In the heady days of her budding career, well before the public shame of “Donutgate,” Ariana Grande probably never dreamed that she’d land a spot on the list of America’s most disliked celebrities. But according to the Hollywood Reporter, the 22-year-old pop singer didn’t just crack the top 10, she almost grabbed the proverbial brass ring, earning the number two spot just behind Bill Cosby. That’s right — Ariana Grande is almost as disliked as a man who has been accused of multiple counts of sexual assault with accusations spanning several decades.
The Hollywood Reporter explains that the “negative” ratings were derived through a close look at a series of popularity ratings compiled by a company called Q Scores. The celebrity news site looked at negative Q Score ratings of the celebrities who have experienced the biggest falls from grace from 2013 to 2015 in compiling the list of “most disliked.” Ariana Grande is joined on the list by the likes of NeNe Leaks (#10), Paula Deen (#9), and Dr. Oz (#3). By and large, Ariana’s decline in popularity (a 26 point increase in negative points) is attributed to footage obtained by TMZ in which she was seen licking donuts on a public counter and proclaiming that she “hates America.” Hard cheese, Ariana.
For what it’s worth, fans in Japan don’t seem to be swayed by all of the ho-humming and hot sighing in America. Ariana Grande arrived in Japan on Thursday after a long flight from the United States. Via Instagram, she updated her fans about her trip, even sharing a note that was given to her by a young admirer.
When she touched down in Tokyo, Ariana emerged from her plane wearing a unique ensemble, comprised of a fluffy pink unicorn suit, black heels, and a leather purse. She greeted fans at the airport before moving on with her excursion.

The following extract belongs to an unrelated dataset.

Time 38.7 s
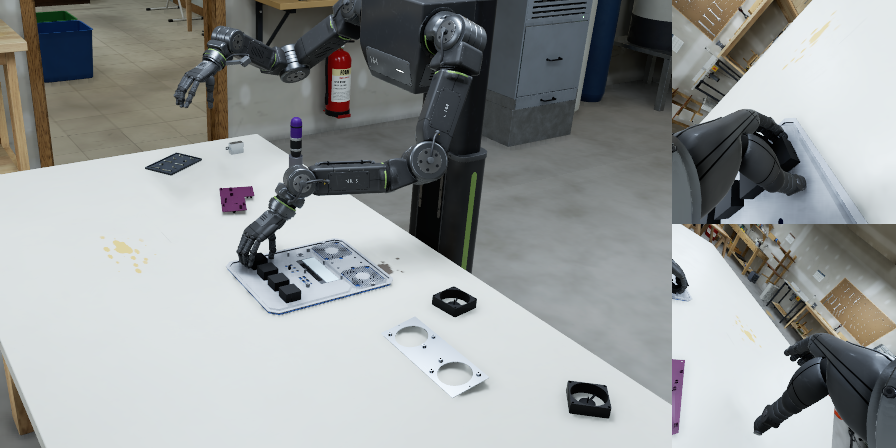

It’s difficult to know just when or how Ariana can get back into the good graces of American fans. Indeed, there’s an entire industry based upon damage control and resurrection of the disgraced and disliked. Ariana Grande hasn’t earned the star power that Mel Gibson, Hulk Hogan, or Martha Stewart enjoyed at their respective primes, but at the same time, she can be thankful that she is only counting her losses in Q Scores and not millions upon millions of dollars. Such is the lesson of how people rise and fall quickly in America’s celebrity culture.